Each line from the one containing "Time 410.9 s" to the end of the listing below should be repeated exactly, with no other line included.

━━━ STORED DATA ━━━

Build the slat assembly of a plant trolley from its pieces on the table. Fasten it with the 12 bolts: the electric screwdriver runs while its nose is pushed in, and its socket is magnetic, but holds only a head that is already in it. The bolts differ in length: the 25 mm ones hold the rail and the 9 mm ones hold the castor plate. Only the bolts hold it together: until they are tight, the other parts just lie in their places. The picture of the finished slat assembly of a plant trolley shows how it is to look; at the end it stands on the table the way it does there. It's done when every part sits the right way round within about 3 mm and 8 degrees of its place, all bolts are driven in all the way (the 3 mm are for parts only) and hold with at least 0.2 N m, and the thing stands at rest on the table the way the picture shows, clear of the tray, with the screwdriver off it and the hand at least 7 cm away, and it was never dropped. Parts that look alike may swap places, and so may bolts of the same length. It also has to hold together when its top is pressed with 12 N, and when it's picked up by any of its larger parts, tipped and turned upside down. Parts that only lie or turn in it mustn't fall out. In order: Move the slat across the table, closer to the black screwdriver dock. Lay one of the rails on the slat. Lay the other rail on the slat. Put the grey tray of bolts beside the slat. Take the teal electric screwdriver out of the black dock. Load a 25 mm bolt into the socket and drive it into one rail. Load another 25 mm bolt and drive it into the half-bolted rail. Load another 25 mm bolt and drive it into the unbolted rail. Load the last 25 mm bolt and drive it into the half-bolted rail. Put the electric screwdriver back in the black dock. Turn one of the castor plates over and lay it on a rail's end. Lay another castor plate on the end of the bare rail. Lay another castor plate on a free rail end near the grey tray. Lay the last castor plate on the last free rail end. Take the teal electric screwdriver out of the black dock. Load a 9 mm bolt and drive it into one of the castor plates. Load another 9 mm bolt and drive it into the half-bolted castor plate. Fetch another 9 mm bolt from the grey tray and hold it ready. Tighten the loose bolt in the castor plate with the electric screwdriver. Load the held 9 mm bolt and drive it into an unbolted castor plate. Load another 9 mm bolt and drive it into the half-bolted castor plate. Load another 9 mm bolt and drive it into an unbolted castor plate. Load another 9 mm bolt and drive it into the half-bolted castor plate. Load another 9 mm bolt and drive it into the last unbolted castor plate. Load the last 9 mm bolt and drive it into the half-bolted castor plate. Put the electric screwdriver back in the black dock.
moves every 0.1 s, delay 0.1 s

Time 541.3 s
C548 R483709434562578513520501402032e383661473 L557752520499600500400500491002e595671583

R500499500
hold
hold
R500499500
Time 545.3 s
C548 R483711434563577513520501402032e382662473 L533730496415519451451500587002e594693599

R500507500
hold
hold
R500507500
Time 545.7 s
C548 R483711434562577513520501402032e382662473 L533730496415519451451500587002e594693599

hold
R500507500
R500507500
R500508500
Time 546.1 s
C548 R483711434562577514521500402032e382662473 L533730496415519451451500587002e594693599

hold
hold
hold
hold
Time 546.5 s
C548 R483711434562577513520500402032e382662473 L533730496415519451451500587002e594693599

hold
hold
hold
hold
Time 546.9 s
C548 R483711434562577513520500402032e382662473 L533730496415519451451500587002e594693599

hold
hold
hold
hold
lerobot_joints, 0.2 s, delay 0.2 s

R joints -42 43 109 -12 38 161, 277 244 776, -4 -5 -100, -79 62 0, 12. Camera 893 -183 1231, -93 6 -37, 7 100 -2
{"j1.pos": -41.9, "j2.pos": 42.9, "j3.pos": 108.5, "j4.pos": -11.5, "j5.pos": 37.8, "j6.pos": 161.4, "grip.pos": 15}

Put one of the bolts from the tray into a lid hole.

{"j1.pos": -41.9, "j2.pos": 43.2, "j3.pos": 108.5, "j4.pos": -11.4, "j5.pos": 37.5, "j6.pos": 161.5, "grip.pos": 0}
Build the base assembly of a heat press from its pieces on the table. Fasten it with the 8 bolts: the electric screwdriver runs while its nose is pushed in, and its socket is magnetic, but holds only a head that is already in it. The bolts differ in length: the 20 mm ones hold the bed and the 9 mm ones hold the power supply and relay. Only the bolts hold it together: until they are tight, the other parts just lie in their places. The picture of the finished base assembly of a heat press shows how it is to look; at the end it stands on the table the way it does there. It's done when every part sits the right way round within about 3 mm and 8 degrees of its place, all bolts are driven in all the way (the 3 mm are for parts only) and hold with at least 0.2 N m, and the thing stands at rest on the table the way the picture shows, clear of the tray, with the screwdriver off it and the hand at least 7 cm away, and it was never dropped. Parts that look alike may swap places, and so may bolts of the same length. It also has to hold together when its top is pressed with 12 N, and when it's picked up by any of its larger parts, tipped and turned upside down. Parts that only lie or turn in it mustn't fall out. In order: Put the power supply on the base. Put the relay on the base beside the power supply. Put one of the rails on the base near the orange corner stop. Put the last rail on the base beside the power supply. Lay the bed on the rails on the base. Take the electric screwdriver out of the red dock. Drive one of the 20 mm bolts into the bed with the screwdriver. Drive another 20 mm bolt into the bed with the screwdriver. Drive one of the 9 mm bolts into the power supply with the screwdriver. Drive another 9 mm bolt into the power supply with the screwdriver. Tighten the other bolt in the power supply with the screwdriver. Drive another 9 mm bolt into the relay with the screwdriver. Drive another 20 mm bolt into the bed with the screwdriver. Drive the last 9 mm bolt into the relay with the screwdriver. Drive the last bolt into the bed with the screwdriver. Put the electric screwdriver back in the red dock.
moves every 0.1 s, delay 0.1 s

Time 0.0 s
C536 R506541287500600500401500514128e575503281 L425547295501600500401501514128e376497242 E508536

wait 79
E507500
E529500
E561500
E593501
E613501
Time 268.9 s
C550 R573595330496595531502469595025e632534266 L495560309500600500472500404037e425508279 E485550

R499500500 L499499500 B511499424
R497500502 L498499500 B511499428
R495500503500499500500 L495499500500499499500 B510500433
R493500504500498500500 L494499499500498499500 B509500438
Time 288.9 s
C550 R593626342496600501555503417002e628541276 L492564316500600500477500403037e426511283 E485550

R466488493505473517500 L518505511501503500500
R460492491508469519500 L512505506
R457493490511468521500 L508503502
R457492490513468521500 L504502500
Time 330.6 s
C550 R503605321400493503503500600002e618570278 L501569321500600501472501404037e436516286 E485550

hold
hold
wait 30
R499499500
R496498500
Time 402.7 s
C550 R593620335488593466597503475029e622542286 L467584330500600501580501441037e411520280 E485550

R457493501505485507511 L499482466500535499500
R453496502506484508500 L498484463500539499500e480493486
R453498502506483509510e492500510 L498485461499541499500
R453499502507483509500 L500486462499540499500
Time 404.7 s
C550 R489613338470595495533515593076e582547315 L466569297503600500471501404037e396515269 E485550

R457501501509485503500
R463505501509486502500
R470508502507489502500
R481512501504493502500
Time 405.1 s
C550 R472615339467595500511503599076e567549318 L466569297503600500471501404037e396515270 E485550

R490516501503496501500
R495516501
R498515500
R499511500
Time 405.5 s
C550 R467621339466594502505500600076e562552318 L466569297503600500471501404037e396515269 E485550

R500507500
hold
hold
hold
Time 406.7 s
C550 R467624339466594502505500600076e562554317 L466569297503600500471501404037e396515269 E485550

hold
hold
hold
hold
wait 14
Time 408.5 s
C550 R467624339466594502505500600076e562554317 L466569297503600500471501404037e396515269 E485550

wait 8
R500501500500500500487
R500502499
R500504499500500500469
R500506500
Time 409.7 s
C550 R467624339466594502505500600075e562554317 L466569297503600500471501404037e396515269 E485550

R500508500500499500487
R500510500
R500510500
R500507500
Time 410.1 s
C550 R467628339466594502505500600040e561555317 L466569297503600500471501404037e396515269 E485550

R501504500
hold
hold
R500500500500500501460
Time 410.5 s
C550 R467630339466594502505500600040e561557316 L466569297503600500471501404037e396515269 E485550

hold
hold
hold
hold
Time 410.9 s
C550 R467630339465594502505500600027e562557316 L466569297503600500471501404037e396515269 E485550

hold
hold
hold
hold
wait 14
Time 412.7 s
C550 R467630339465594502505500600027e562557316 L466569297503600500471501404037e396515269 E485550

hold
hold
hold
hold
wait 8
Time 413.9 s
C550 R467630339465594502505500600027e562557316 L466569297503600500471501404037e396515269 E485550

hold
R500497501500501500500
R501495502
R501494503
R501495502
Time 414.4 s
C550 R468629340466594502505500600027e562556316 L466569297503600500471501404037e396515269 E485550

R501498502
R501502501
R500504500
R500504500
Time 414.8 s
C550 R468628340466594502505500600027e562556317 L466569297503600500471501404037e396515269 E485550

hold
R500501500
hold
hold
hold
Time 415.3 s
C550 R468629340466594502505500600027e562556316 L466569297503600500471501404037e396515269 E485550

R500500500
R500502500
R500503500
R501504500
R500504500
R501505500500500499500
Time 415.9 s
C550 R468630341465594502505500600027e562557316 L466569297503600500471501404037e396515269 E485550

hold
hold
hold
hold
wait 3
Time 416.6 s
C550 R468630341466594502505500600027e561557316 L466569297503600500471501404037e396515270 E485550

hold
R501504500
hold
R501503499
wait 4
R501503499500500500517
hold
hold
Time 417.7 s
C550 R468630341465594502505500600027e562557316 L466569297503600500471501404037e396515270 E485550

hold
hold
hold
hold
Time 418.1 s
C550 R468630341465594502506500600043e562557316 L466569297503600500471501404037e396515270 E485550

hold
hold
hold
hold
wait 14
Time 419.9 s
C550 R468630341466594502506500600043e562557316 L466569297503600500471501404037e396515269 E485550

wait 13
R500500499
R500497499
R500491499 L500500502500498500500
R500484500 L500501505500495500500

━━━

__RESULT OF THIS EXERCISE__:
Time 410.9 s
C550 R467630339465594502505500600027e562557316 L466569297503600500471501404037e396515269 E485550

hold
hold
hold
hold
wait 14
Time 412.7 s
C550 R467630339465594502505500600027e562557316 L466569297503600500471501404037e396515269 E485550

hold
hold
hold
hold
wait 8
Time 413.9 s
C550 R467630339465594502505500600027e562557316 L466569297503600500471501404037e396515269 E485550

hold
R500497501500501500500
R501495502
R501494503
R501495502
Time 414.4 s
C550 R468629340466594502505500600027e562556316 L466569297503600500471501404037e396515269 E485550

R501498502
R501502501
R500504500
R500504500
Time 414.8 s
C550 R468628340466594502505500600027e562556317 L466569297503600500471501404037e396515269 E485550

hold
R500501500
hold
hold
hold
Time 415.3 s
C550 R468629340466594502505500600027e562556316 L466569297503600500471501404037e396515269 E485550

R500500500
R500502500
R500503500
R501504500
R500504500
R501505500500500499500
Time 415.9 s
C550 R468630341465594502505500600027e562557316 L466569297503600500471501404037e396515269 E485550

hold
hold
hold
hold
wait 3
Time 416.6 s
C550 R468630341466594502505500600027e561557316 L466569297503600500471501404037e396515270 E485550

hold
R501504500
hold
R501503499
wait 4
R501503499500500500517
hold
hold
Time 417.7 s
C550 R468630341465594502505500600027e562557316 L466569297503600500471501404037e396515270 E485550

hold
hold
hold
hold
Time 418.1 s
C550 R468630341465594502506500600043e562557316 L466569297503600500471501404037e396515270 E485550

hold
hold
hold
hold
wait 14
Time 419.9 s
C550 R468630341466594502506500600043e562557316 L466569297503600500471501404037e396515269 E485550

wait 13
R500500499
R500497499
R500491499 L500500502500498500500
R500484500 L500501505500495500500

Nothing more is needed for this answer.